Управившись с выгрузкой провизии, Света закопалась в своей сумочке, что-то бормоча себе под нос. Я не знала, с чего начать и как правильно подвести её к этому разговору. Не может быть, что всё это мне приводилось…
— Нашла! — продемонстрировав мне щипчики для бровей, Светка хохотнула. — Буду из тебя делать человека!
— Эй! Густые брови сейчас в моде! Разве нет? — запротестовала я, увидев хищную усмешку на её губах.
— Да, но это не всем идёт.
— Ты не заметила, что я в больнице, а? Для кого здесь быть красивой? Мне до бровей сейчас совсем нет дела.
— А врачи? А Макс? — всё-таки добравшись до моих бровей, возмущённо засопела подруга.
— Не хочу видеть Макса. — поморщилась от неприятных ощущений.
— С чего бы это? Вы же сладкая парочка.
— Можешь не стараться, я знаю, что он тебе никогда не нравился.
— Что? С чего ты это взяла?
— Ты говорила. — а вот и тот самый повод и подходящий момент перейти к делам насущным.
— Я никогда такого не говорила. — фыркнула Света.
— Вообще-то, говорила… — понизив голос до шёпота, произнесла я. — Ты не помнишь?
— Я… — Света ненадолго замолчала, словно вспоминая и перебирая воспоминания, — Я не говорила этого. Но да, он мне не нравится.
— А то, что он кидала, ты помнишь? Демоны, новости… Хоть что-нибудь…
— Ксюх, ты о чём? — замерев, подруга нахмурила лоб и поджала губы.
— Твою мать… — пробормотала я. — Забей. Я так… Ерунду несу.
Это какая-то параллельная реальность. Правда. Не может быть, чтобы всего случившегося со мной не было! Не может! Всё было по-настоящему! Реально! Все события. Чувства были реальными!

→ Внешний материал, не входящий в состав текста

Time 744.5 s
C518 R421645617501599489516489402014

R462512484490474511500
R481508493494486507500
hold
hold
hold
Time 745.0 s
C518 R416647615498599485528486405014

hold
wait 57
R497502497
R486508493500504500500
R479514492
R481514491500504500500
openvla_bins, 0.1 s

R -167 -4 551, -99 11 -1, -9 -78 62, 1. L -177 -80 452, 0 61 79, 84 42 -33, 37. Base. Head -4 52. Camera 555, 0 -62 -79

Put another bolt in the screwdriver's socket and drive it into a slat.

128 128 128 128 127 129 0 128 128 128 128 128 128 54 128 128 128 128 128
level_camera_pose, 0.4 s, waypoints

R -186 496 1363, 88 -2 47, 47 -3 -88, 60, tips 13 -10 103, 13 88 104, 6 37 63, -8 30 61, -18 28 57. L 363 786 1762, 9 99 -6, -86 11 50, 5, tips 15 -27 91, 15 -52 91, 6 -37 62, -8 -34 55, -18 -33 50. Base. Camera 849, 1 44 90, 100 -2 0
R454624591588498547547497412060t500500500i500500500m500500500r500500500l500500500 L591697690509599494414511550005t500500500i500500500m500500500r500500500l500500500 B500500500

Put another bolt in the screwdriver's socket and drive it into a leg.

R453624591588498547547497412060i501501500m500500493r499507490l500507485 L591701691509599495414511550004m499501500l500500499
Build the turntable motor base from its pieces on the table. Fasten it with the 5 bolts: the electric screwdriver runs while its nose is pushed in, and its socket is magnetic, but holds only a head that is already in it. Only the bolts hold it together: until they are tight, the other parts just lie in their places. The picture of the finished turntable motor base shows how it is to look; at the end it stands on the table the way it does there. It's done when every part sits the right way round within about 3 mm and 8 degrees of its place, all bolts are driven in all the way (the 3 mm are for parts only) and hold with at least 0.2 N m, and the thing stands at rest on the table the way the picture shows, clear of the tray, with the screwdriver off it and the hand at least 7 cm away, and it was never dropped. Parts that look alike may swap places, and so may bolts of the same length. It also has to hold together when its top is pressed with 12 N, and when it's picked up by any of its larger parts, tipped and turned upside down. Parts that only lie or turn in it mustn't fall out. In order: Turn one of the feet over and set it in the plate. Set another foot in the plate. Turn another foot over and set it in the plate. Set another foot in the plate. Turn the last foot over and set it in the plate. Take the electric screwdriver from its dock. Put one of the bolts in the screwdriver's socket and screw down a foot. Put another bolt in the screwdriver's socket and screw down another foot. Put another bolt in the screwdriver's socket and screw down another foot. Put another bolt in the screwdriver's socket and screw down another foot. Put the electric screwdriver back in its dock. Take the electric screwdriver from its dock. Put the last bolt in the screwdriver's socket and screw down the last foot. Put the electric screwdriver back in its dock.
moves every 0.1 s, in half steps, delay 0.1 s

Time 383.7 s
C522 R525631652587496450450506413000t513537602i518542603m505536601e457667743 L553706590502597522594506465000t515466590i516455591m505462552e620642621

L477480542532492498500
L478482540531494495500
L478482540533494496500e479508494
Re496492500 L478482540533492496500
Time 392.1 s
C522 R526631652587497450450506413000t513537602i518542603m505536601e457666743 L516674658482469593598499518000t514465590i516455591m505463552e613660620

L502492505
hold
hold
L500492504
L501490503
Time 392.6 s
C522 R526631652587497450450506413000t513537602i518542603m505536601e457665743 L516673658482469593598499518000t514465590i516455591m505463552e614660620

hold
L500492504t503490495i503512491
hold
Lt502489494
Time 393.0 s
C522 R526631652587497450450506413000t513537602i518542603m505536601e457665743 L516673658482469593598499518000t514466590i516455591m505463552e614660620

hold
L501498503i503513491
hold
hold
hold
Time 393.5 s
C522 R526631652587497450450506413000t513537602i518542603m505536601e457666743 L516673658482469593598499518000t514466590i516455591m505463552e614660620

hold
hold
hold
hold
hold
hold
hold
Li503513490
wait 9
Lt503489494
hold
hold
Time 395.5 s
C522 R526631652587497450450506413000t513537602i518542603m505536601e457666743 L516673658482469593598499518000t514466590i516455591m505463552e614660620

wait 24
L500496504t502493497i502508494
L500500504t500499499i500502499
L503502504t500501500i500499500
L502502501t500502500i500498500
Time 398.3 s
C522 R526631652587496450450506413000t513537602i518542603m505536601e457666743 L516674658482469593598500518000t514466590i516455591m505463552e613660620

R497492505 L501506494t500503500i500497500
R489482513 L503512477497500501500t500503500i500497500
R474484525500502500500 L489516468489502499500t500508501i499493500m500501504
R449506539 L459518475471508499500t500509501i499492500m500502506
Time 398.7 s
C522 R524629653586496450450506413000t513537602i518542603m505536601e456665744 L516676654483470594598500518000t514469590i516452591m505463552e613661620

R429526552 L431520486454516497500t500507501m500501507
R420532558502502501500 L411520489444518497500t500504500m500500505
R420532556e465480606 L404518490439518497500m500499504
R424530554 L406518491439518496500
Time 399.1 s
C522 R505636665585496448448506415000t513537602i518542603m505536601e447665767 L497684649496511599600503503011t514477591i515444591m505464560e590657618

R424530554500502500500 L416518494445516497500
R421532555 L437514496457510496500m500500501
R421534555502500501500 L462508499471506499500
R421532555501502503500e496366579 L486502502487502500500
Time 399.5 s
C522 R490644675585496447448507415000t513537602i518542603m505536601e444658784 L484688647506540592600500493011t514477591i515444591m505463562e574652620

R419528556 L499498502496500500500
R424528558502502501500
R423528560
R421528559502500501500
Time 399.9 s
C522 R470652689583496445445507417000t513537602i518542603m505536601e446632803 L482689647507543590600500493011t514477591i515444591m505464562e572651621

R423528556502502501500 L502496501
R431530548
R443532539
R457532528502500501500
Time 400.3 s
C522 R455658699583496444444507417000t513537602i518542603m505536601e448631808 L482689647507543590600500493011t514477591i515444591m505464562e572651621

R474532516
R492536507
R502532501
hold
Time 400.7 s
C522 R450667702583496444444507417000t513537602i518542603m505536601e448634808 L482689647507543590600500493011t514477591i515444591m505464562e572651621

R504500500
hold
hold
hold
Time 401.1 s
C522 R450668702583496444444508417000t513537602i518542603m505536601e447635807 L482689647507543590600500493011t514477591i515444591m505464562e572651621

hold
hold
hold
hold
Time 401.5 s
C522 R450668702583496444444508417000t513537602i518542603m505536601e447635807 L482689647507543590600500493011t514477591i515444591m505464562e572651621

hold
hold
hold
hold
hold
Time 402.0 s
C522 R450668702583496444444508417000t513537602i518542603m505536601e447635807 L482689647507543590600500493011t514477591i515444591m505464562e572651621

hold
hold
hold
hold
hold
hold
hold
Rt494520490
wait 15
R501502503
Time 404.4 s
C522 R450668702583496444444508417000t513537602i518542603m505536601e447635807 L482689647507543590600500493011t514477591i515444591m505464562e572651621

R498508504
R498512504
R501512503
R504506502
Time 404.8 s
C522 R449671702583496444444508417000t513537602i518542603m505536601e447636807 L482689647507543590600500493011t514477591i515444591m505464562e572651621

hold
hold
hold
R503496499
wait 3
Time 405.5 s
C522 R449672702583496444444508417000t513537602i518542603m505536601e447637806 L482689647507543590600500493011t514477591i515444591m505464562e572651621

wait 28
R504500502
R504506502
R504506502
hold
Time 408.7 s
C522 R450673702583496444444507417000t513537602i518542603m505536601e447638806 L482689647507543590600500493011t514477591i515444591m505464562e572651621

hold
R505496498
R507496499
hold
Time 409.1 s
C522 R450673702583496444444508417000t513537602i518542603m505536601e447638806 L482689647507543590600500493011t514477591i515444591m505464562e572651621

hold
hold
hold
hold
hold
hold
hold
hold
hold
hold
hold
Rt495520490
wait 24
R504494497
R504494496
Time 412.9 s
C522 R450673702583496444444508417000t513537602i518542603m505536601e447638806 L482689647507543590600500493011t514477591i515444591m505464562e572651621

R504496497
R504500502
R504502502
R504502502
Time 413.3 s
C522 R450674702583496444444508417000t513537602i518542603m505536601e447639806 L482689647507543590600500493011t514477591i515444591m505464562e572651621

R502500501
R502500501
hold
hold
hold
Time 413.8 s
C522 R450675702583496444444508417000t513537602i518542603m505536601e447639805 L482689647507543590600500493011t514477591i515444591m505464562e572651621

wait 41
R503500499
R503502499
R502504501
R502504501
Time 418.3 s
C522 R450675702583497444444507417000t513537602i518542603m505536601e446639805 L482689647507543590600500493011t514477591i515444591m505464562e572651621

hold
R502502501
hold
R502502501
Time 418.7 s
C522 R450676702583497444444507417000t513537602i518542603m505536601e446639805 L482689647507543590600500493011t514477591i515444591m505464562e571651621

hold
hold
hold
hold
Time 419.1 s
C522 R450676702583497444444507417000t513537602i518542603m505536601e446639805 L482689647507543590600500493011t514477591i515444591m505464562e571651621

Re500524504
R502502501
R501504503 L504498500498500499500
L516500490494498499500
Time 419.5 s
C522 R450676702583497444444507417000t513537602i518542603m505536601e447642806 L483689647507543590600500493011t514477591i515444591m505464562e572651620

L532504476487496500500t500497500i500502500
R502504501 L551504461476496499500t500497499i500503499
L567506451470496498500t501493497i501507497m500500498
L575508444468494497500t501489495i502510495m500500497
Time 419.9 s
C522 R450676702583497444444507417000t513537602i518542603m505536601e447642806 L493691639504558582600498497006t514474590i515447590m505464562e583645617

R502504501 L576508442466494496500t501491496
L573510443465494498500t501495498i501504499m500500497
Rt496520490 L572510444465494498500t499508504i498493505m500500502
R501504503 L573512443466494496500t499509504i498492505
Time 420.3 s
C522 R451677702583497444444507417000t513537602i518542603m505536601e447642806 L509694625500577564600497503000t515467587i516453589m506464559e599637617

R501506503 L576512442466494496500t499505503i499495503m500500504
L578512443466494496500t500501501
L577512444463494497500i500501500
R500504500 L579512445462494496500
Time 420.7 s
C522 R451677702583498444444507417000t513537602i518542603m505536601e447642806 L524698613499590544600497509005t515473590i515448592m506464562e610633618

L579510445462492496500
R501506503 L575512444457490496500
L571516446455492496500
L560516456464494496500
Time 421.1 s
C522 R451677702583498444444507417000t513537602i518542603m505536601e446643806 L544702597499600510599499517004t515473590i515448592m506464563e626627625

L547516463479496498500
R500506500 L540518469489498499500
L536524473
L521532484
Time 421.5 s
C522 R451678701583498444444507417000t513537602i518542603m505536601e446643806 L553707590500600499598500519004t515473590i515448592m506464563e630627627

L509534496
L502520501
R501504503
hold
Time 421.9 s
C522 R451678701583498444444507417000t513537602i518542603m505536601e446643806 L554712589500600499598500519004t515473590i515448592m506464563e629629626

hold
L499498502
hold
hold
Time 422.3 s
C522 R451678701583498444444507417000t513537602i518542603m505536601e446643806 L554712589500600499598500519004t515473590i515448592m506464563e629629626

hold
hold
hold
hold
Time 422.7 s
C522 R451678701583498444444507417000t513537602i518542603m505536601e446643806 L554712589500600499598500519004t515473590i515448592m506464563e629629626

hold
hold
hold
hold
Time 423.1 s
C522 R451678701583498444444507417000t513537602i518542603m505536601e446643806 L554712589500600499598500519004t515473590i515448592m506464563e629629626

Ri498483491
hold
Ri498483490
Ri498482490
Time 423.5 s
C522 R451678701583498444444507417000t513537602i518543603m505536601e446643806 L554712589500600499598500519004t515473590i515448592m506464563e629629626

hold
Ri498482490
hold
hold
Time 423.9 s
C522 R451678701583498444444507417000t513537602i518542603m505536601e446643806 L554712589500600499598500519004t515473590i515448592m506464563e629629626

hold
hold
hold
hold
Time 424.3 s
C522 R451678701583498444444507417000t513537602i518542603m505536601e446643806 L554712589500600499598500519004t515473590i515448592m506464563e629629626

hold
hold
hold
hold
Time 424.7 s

К выписке из больницы я уже уверенно стояла на ногах, правда, всё ещё с костылями. До снятия гипса была неделя, которую мне разрешили провести дома. Я была почти счастлива.
Возвращение в съёмную квартиру вибрировало ностальгией в сознании, не давая сосредоточиться ни на чём другом. Там я впервые столкнулась лицом к лицу с демоном, демоницей… С моей рогатой. Там мои отношения с Сэмом перешли в горизонтальную плоскость впервые… Там появилась впервые Лилит… Так много впервые…
Они не могут быть плодом моего воображения…
Но дома меня ждал неприятный сюрприз — Макс! Выставив его за дверь под причитания моей мамы, я попыталась улыбнуться:
— Простите. Я, правда, не хочу его видеть. Я не готова пока к выяснению отношений и драмам.
Едва выдохнув, я прошла в кухню, печальным взглядом осмотрев чистый пол без признаков каких-либо линий и пентаграмм, накрытый стол, бутылку моего любимого вина и...Буса…
— Мау-ау… — отозвался белоснежный комок, оторвавшись от миски с кормом и нарезая круги вокруг моих ног.
— Детка, ты в порядке? — голос матери звенел беспокойством.
Я? Я не в порядке! Мой мир рухнул в одночасье…
— Это из-за кота?
— Уйдите! Просто уйдите! — воскликнула я, отбросив костыли и дохромав до стула. Опустилась на него с тяжёлым вздохом, попутно стаскивая обувь и куртку. Нужно будет в прихожую стул поставить… стоя я даже разуться не могу пока.
Несколько дней я большую часть времени рассматривала своего кота. Искала различия, страстно желая, чтобы это был другой белый кот. Не мой Бус, подобранный блохастым котёночком, а после эволюционировавший в Храна, а какой-то другой. Чужой. Просто похожий.